The market is already moving more towards a premium, private programmatic environment, so what additional benefit would the development of private gardens have?

It’s encouraging to see that the shift from the open exchanges into the private environment, e.g. PMPs, programmatic direct, is growing in prominence, and it is being driven by both the buyers and the sellers: buyers are looking to purchase more efficiently, and at scale, in guaranteed, premium environments. Publishers want to extract greater yield and value from programmatic monetisation. Forward thinking publishers are increasingly thinking about the relationship between demand and supply and how scarcity can have a positive effect as buyers will pay more for unique inventory that performs well.

Taking this to the next level, and fully leveraging their first-party data, publishers are taking the next step towards reinvention.
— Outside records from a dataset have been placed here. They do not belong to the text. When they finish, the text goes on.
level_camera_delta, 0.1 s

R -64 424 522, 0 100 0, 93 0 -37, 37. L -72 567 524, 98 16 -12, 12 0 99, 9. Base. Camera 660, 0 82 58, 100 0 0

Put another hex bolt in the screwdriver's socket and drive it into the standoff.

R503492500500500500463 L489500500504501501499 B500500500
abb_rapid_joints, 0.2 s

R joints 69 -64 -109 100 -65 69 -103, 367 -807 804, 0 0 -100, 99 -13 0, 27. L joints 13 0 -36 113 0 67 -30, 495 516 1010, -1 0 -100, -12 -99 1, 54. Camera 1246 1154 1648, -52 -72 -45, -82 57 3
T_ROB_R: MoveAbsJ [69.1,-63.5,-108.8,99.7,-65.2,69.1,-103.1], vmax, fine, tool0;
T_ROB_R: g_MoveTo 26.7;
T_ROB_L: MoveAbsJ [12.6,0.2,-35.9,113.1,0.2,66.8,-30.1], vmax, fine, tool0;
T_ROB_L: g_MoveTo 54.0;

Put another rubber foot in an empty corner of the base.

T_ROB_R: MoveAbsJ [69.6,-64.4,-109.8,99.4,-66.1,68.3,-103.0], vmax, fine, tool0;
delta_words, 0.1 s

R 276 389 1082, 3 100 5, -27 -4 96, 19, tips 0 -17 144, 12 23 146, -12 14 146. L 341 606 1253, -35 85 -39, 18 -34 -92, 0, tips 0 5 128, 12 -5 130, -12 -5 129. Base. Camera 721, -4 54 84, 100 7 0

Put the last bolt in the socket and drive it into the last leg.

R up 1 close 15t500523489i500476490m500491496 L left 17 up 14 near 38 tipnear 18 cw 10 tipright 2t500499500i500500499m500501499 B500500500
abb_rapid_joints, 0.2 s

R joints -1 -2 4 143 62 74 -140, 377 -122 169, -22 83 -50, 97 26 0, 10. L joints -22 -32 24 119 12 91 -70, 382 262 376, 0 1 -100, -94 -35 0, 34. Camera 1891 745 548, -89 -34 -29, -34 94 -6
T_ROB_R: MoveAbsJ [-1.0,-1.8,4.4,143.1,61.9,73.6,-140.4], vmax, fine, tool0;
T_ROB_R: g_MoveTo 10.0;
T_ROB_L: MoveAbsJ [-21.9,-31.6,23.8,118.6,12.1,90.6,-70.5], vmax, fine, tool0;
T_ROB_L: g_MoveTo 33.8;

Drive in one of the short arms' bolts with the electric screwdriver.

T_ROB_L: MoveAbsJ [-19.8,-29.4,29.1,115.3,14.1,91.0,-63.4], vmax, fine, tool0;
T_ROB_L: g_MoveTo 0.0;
There is no better time for publishers to harness their own data assets to secure long-term stability and growth. Publishers know the value of their first-party data, but industry indecision has meant that they’ve not been able to maximise its value. Now is the time to act: publishers have the necessary tools to go beyond the limitations of traditional data management platforms and cookie synchronisation.

It sounds like the transition won’t be easy. Are publishers already seeing success by going down this route? How can publishers make the shift?

Yes, but it takes courage. The first step is realisation – publishers that are awake to the fact that they are sitting on a huge missed opportunity will be open to putting in the effort required to reap the potential rewards of the private garden; it’s a garden full of assets, that are ripe and protected. Increasingly, our clients are leveraging their valuable audience data within a data-protective environment. Our clients such as Intuit, Tracfone, and Deezer are already succeeding in the marketplace as a result.

To make the shift, publishers need to find the right balance: a healthy scarcity of inventory; best-in-class user experiences; a focus on quality over quantity; and a respect for user privacy.

Publishers that will win with private gardens are those, which begin to fully control and activate their first-party data; unlocking unique, data-rich inventory that’s not available anywhere else.

Essentially, publishers have reason to be positive, particularly premium and quality-driven publishers. There is life outside of the duopoly!